Example: same amount of money formatted for different locales:
$12,345.42 # en_US
12.345,42 $ # fr_FR
12 345,42 $ # ru_ru
USD 12,345.42 # es_MX, $ stands for Mexican Peso here
Certainly if there are standards, there are libraries to which you can feed the locale and a price, and they will format it for you. How do they know how to do that and avoid The Falsehoods?
The answer is croudsourcing and curation.
There is a good dataset on locales
Unicode is the organization that once standardised text encoding to UTF-8 and adds new emojis into it for the last 10 years. It’s also the organization that builds the Common Language Data Repository.
Common language data is many things. I suggest that you explore it. From the money formatting perspective, they have
- names and symbols for different currencies in different languages,
- how to write a number using words,
- how to round a currency,
- the format itself.
Sidenote: datasets I looked at are cldr-numbers-full
and cldr-code -> supplemental -> currencyData
.
That’s a lot of data not many people know about if you ask them on the street. Unicode uses help of many people, performs surveys, and has an Jira that everyone can a ticket in if they noticed something wrong. Things change across the world and the dataset is not perfect, but it’s the closest to the perfect I’ve met and everyone should use this data.
If you checked your language there and found a mistake, go complain on their Jira.
There is a good spec for money formatting
ECMA 402 spec is part of javascript specification that defines all things internationalisation, including number and currency formatting.
You can see the implementation of this spec in your browser of choice,
Intl.NumberFormat("sr-el", { style: "currency", currency: "RSD" }).format(12345.42)
// => "12.345,42 RSD"
That implementation is hopefully based on the unicode CLDR dataset. Chrome, Safari and Firefox do that for sure, but maybe not every browser uses the latest data, and probably browsers post-process it differently, because people do see the difference.
The spec suggests a vast number of options for the NumberFormat
which clearly comes from facing the reality of many languages and areas where numbers are formatted. Look at the possible rounding modes:
ceil, floor, expand, trunc, halfCeil, halfFloor, halfExpand, halfTrunc, halfEven
. If I were making an i18n library, I would definitely implement this spec.
I18n libraries are more than number formatting
When you think about an i18n library, you’re thinking about words first, and words are usually translated during app development, and the library work is usually to provide a convenient helper that takes a translation key, figure out the locale and return a value for the key.
More mature ecosystems figured common patterns across the apps, put them into frameworks and components, and translated them. For example, Ruby on Rails has a whole set of translations that come with the framework, and more translations come from libraries. At this point people who are not aware of CLDR or started before it became a thing (which was in 2003) start to duplicate its work.

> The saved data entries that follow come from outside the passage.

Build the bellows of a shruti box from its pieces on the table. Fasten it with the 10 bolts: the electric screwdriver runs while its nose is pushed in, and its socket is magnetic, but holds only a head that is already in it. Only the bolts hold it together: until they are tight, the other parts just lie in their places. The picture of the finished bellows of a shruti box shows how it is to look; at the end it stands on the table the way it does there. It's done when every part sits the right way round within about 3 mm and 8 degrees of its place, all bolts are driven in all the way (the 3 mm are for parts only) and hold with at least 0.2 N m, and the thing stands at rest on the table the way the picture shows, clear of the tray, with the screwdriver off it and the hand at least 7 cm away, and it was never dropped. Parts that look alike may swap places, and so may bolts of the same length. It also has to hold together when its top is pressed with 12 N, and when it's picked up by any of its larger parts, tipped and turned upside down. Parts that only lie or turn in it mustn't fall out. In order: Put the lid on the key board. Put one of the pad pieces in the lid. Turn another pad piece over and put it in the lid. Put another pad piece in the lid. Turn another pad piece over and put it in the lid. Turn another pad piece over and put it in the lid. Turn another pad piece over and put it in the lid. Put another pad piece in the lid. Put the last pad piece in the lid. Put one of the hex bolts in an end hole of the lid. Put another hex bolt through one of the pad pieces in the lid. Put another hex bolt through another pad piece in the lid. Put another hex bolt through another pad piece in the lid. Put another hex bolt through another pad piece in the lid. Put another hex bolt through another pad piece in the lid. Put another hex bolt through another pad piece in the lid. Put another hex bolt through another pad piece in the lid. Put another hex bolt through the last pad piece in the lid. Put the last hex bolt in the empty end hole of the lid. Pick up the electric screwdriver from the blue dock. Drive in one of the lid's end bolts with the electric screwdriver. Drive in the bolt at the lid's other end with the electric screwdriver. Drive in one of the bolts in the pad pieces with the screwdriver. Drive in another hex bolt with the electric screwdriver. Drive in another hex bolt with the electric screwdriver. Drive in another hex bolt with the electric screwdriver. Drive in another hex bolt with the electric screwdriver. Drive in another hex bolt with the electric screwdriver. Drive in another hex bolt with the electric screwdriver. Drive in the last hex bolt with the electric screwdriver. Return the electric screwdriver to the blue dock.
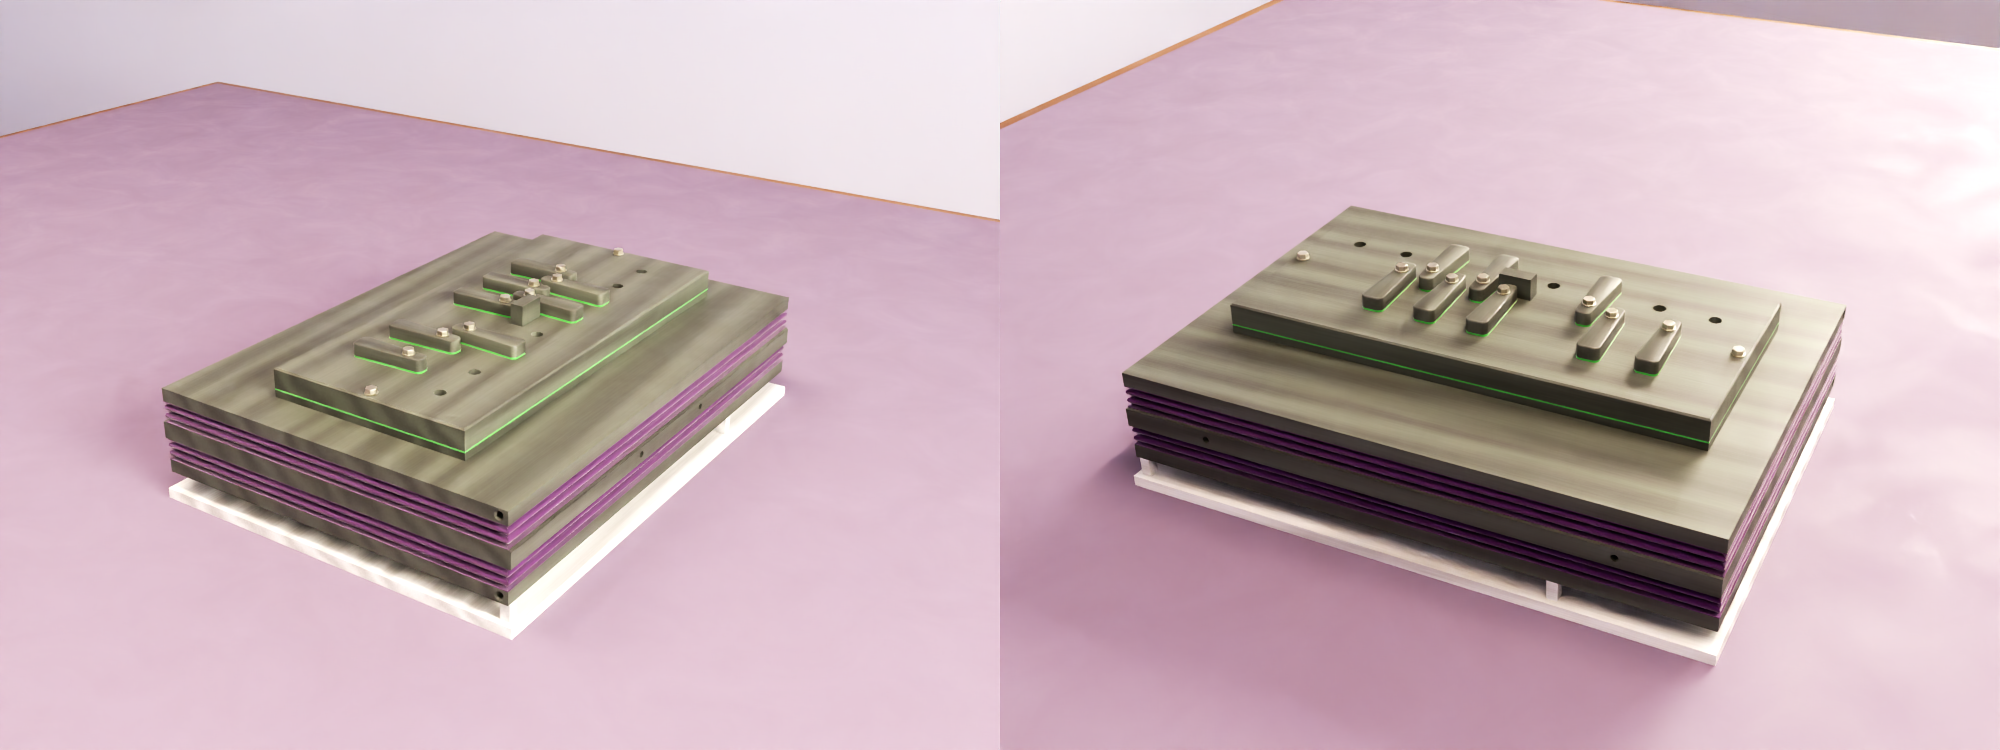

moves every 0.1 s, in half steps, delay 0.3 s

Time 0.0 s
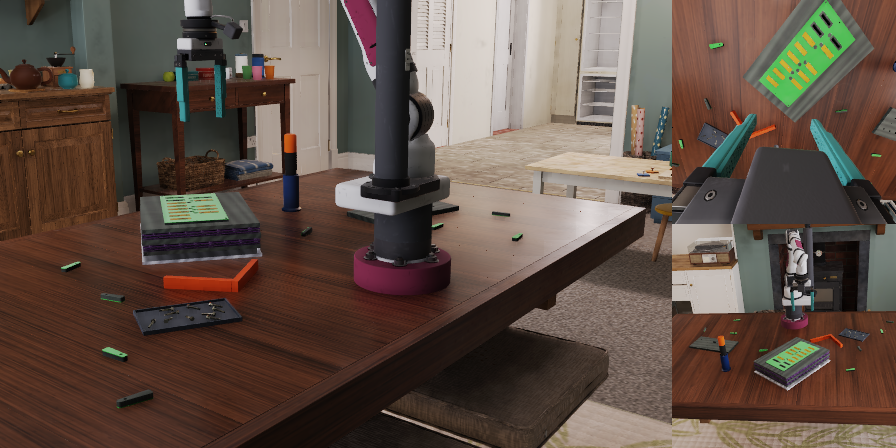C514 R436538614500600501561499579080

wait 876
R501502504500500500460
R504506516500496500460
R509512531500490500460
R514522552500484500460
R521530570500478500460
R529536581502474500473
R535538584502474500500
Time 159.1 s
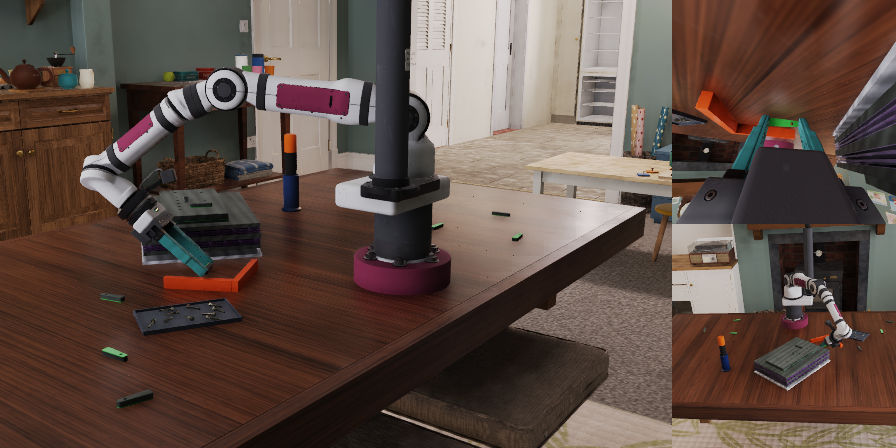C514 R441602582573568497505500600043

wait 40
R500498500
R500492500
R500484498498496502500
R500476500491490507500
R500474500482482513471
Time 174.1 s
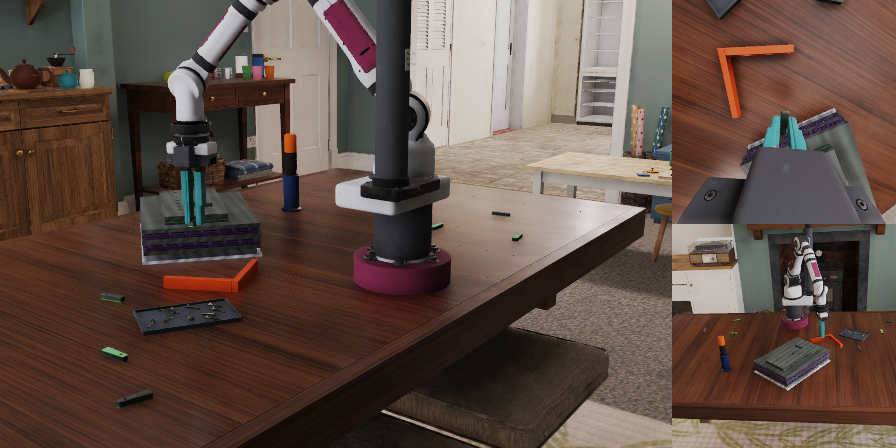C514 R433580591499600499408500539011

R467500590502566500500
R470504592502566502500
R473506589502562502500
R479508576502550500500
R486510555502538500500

Please don’t. It’s a huge amount of work, people refine it for 21 years now. Another thing, you’ll be put in a position to choose between your contributors data and CLDR data one day. Instead, try to make a mapping between your translation keys and CLDR data and automatically update your app based on that. If you already have conflicts, try to resolve them with help of native speakers and either just override your translations or contribute to CLDR.
Knowing all that, let’s get back to the thing that made me learn it and help with what I can.
The Internet is wrong about money formatting in Serbian
So, ruby Money
gem formats Serbian Dinar incorrectly.
> Money.from_amount(12345.42, "RSD").format
=> "РСД12,345.42"
First of, it formats based on currency instead of locale. To be fair, it throws a warning about that and says that it’s going to move to locale-based formatting from the next major version. That’s a good and right move.
They are still going to support the old way of formatting though, so let’s see what is wrong with that and fix it.
The correct formatting would be 12.345,42 RSD
. Differences are:
- Currency symbol is wrong (more on that later)
- Currency symbol should go after the the number
- There should be a space between the number and the symbol
- Comma is used as a decimal, and dot is used as a thousands separator
How do I know that? I asked. I also googled but wasn’t convinced with the results:
Additionally, on the unicode dataset I noticed that according to it RSD has 0 digits in the fractional part, when it’s actually two, but there are no para (Serbian cents) coins minted anymore so if you pay in cash, it’s rounded.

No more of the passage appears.